Taipei, 20 Juli (CNA) Ahli biologi cetacea John Wang (王愈超) mengatakan pada hari Kamis bahwa populasi lumba-lumba putih Taiwan telah menurun menjadi sekitar 40-50 ekor, dan sekitar 60 persen di antaranya mengalami cedera.
Penurunan cepat spesies yang sangat terancam punah ini disebabkan oleh proyek-proyek pembangunan di sepanjang pantai barat Taiwan, kata Wang, yang mendedikasikan dirinya untuk penelitian lumba-lumba tersebut, satu-satunya cetacea endemik Taiwan.
Proyek-proyek tersebut meliputi pembangunan ladang angin lepas pantai, konstruksi gas alam, dan aktivitas perikanan, kata peneliti asal Kanada itu dalam konferensi pers yang diadakan di Taipei oleh Wild at Heart Legal Defense Association.
Penelitian menunjukkan bahwa 90 persen lumba-lumba putih Taiwan ditemukan di dekat Pelabuhan Taichung, namun rencana perluasan pelabuhan saat ini akan semakin merusak habitat mereka, ujarnya.
Lumba-lumba putih cenderung berenang lebih cepat saat melewati pelabuhan, yang menunjukkan bahwa mereka terganggu oleh pembangunan pelabuhan dan lalu lintas kapal yang padat, kata Wang.
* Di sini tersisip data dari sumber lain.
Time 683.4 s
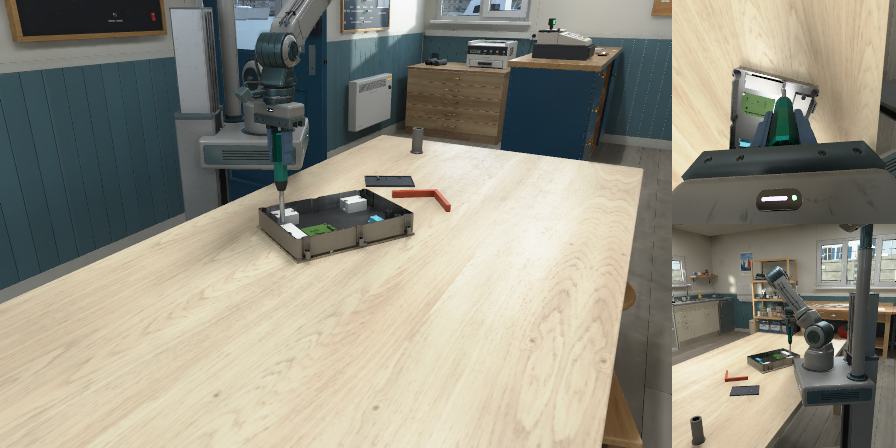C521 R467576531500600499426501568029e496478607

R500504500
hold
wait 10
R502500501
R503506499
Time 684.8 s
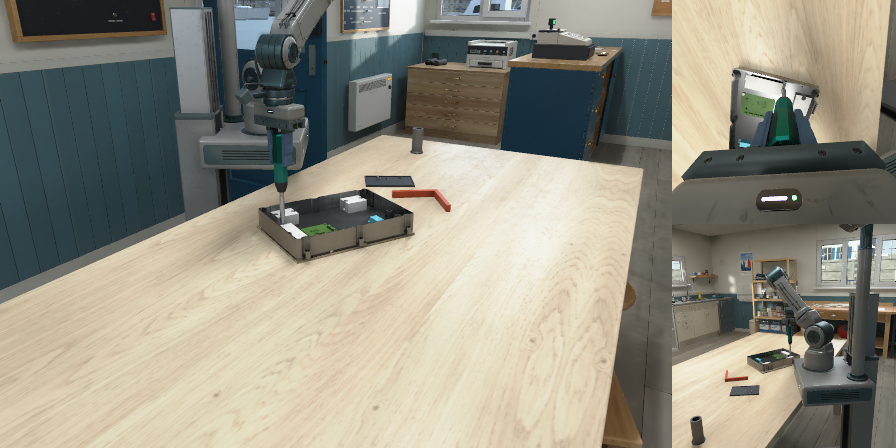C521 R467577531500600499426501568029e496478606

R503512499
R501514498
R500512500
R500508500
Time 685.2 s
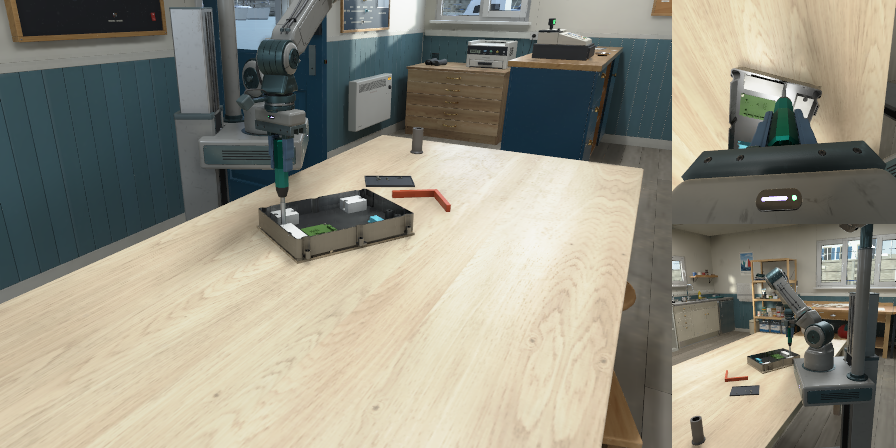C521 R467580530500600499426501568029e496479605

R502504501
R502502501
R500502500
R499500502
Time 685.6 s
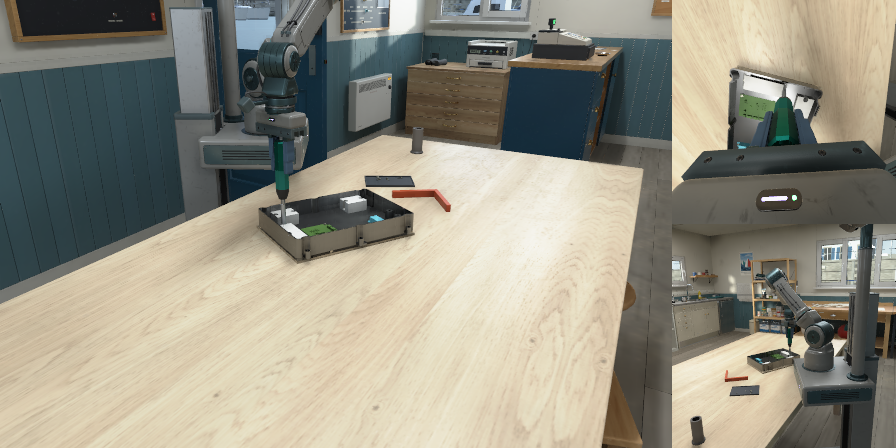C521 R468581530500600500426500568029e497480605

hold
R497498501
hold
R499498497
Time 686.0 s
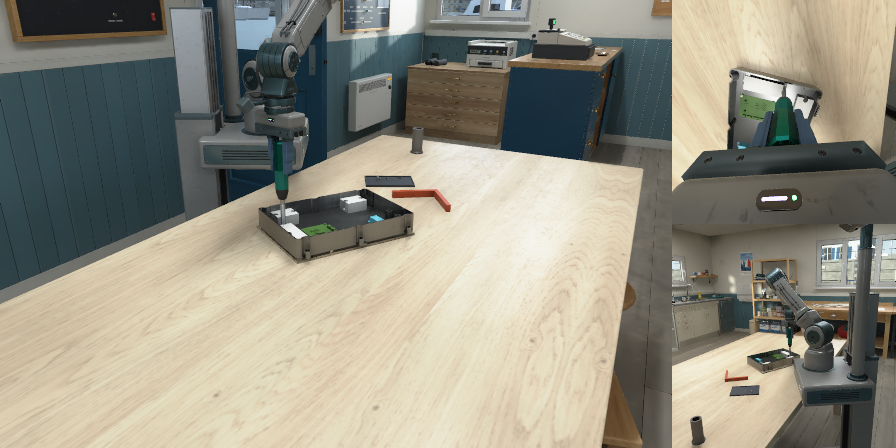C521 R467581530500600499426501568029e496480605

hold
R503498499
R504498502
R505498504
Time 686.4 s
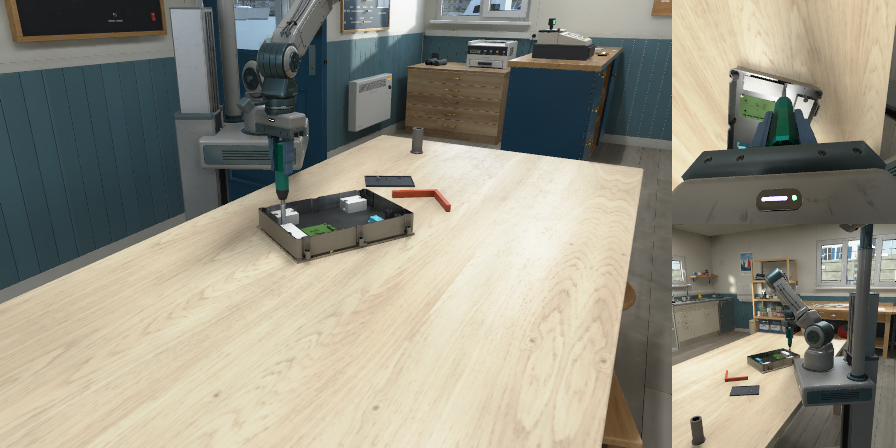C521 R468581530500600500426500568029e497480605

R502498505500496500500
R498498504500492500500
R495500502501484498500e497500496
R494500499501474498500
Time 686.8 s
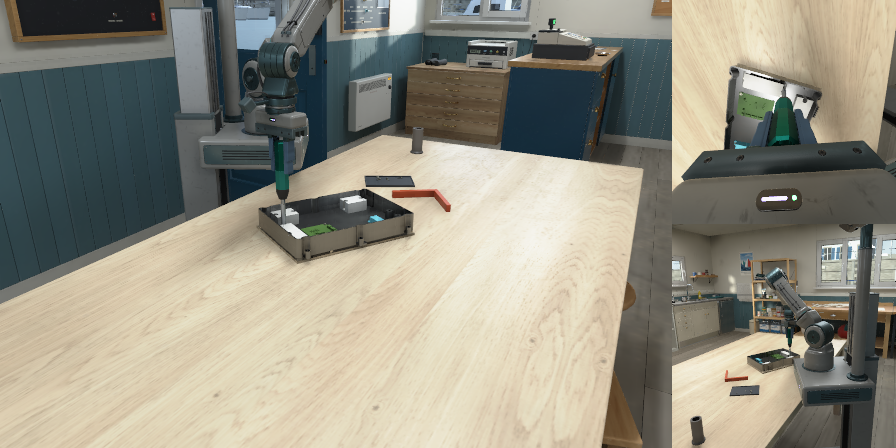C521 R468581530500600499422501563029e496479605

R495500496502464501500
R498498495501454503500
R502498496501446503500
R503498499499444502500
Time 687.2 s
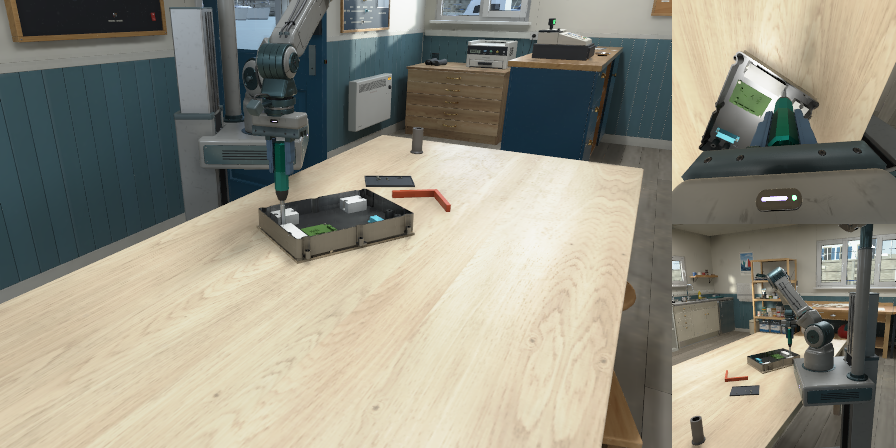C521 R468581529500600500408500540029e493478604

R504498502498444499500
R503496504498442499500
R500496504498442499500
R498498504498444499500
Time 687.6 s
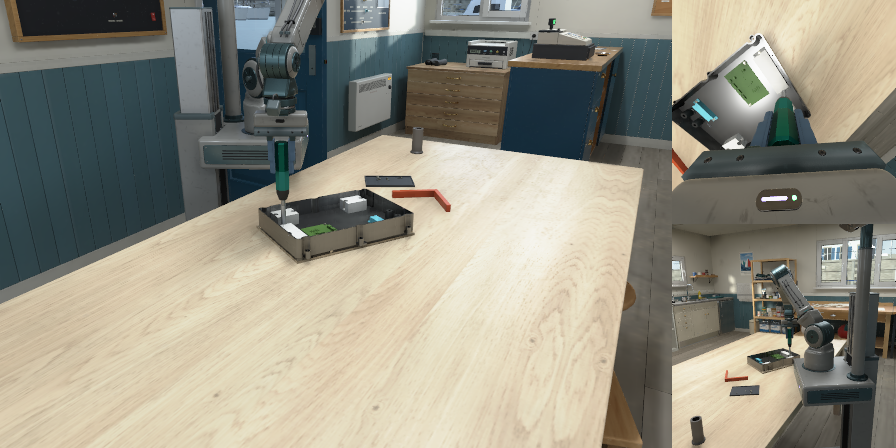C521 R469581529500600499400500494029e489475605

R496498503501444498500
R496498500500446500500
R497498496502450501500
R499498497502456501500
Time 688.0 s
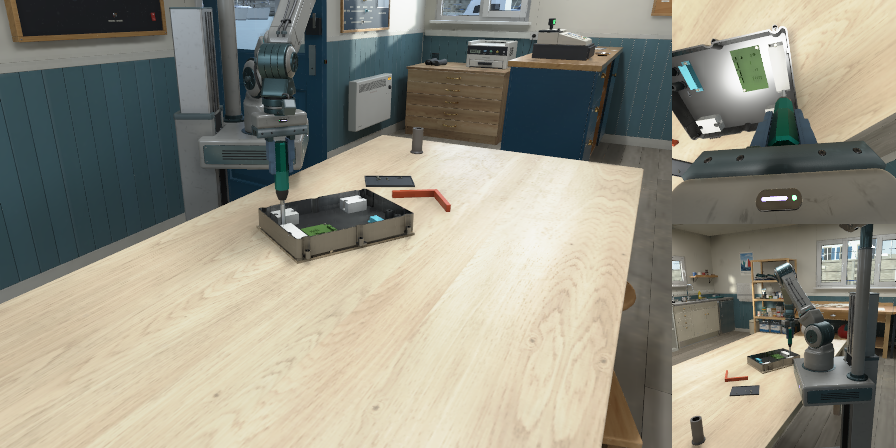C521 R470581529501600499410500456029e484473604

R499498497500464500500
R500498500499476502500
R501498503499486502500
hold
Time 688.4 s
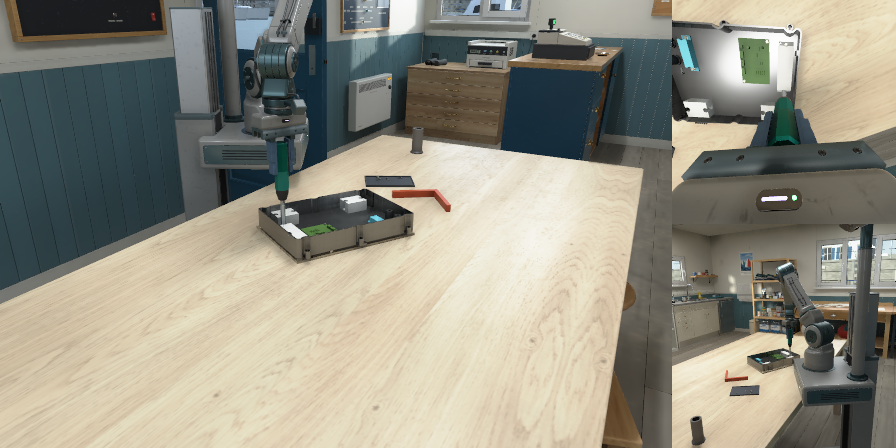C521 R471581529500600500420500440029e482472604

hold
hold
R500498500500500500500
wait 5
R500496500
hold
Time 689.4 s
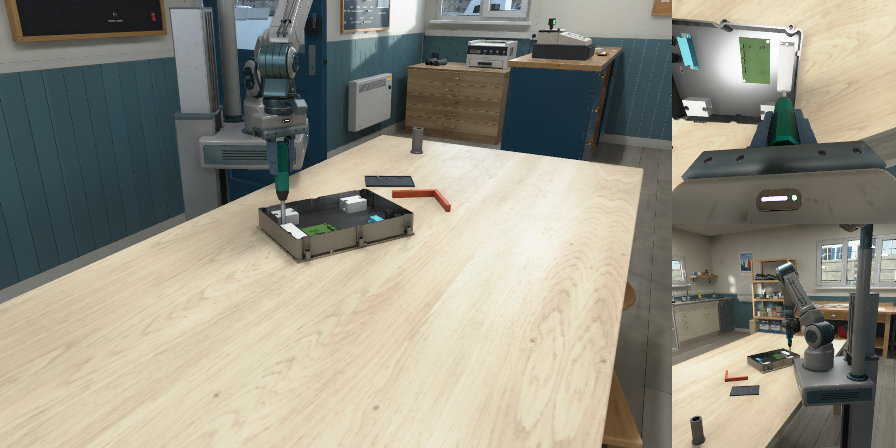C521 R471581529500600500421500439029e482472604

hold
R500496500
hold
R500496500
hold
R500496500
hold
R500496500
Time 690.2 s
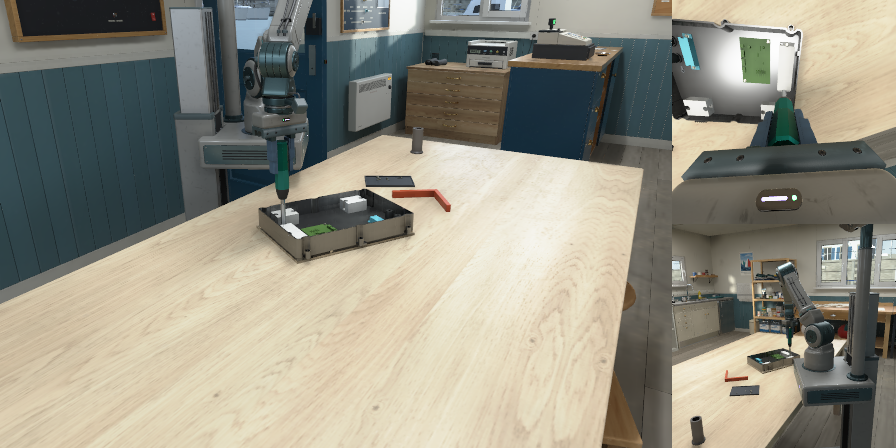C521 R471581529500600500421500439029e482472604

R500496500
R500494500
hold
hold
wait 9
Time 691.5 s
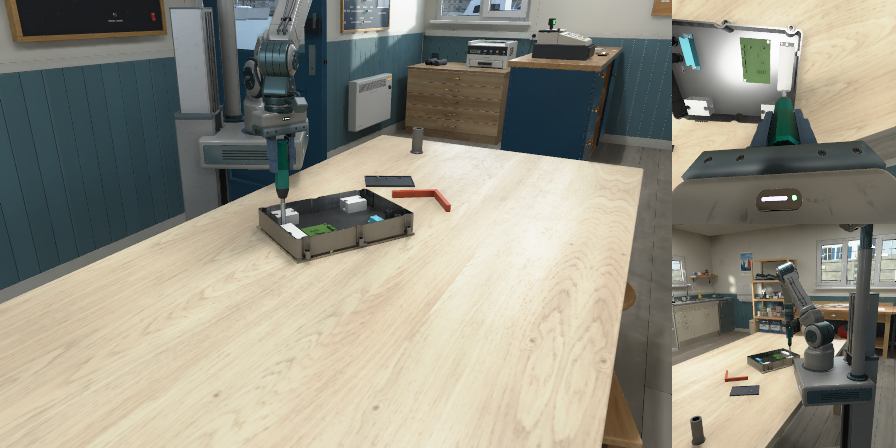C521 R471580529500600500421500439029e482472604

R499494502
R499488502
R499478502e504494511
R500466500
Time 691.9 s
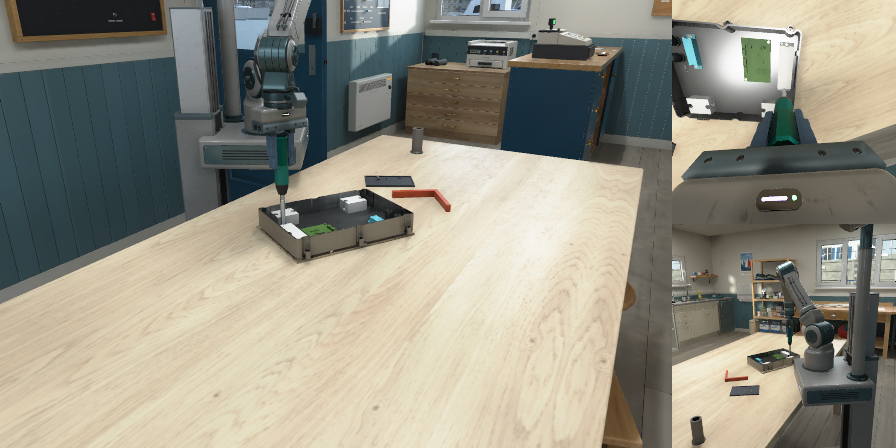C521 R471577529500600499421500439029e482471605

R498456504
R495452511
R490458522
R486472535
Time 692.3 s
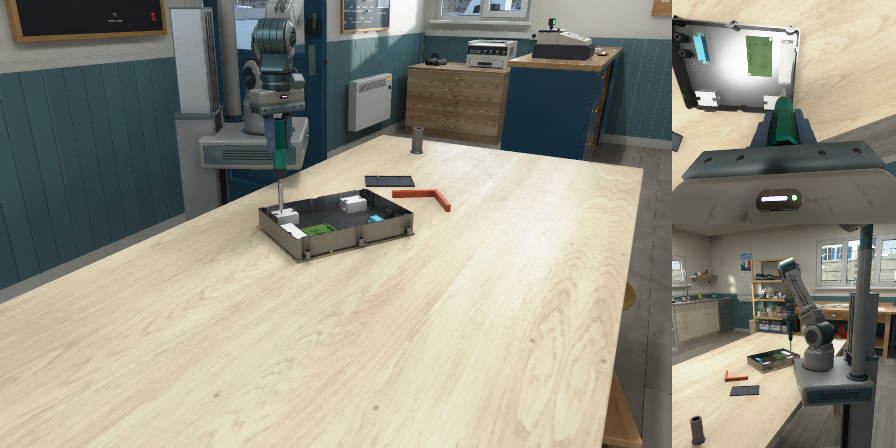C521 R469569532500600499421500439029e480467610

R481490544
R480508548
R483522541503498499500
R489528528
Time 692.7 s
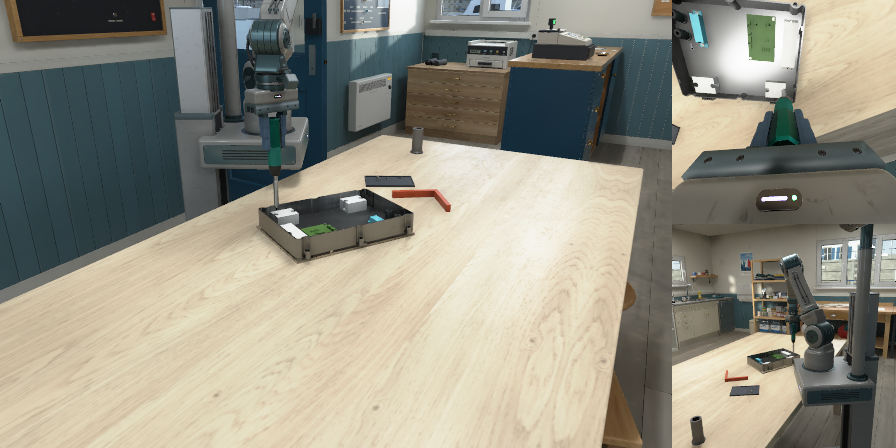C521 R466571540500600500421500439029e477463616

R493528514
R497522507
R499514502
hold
Ia mengatakan bahwa selama penelitiannya, ia berulang kali menyaksikan praktik penangkapan ikan dengan jaring tarik ilegal di perairan dekat pantai, yang menimbulkan pertanyaan mengapa aktivitas tersebut masih terus berlangsung, mengingat pihak penegak hukum seharusnya juga mengetahuinya.
Proyek pembangunan pesisir, kebisingan lingkungan, dan konflik dengan kelompok perikanan lokal telah memberikan tekanan besar pada lumba-lumba, kata Wang.
Cedera yang dialami lumba-lumba akibat faktor-faktor tersebut tidak hanya menyebabkan rasa sakit tetapi juga secara signifikan memperpendek umur mereka, ujarnya.
Akibatnya, populasi lumba-lumba putih Taiwan telah menurun menjadi antara 40 dan 50 ekor, dan sekitar 60 persen di antaranya mengalami cedera, kata peneliti tersebut.
Karena cetacea cenderung bereproduksi secara lambat, tingkat reproduksi lumba-lumba putih lebih lambat daripada laju penurunan populasinya, katanya.
Selain itu, meskipun lumba-lumba putih dapat hidup hingga 40 tahun, reproduksi menjadi hampir mustahil jika hanya ada satu jantan, yang dapat menyebabkan kepunahan fungsional, kata Wang.
Ia mengatakan bahwa penangkaran bukanlah pilihan yang layak, karena masih sedikit yang diketahui tentang perilaku makan dan reproduksi spesies ini, dan penahanan tidak sesuai dengan sifat sosial mereka yang tinggi.
Ketika Wang pertama kali mulai meneliti lumba-lumba putih Taiwan pada tahun 2002, populasinya sekitar 99 ekor, namun telah menurun sebesar 3-4 persen per tahun, menurut siaran pers dari Wild at Heart Legal Defense Association.
Pendiri asosiasi tersebut, Robin Winkler, mengatakan dalam konferensi pers hari Kamis bahwa ia berharap lumba-lumba putih dapat hidup berdampingan dengan pengembangan tenaga angin lepas pantai dan perikanan berkelanjutan.
Pembangunan berkelanjutan yang sejati harus didasarkan pada "Tidak mengorbankan kehidupan lain," katanya.
Lumba-lumba putih Taiwan (Sousa chinensis taiwanensis) adalah subspesies dari Lumba-lumba Punggung Bungkuk Indo-Pasifik, yang terdaftar sebagai spesies yang sangat terancam punah oleh International Union for Conservation of Nature.
Wang digambarkan oleh Wild at Heart Legal Defense Association sebagai sarjana internasional pertama yang merekam lumba-lumba putih Taiwan menggunakan metode ilmiah.
Ia berkontribusi dalam identifikasi lumba-lumba tersebut sebagai subspesies dan dianugerahi Conservation Merit Prize dari Society for Marine Mammalogy internasional pada tahun 2021.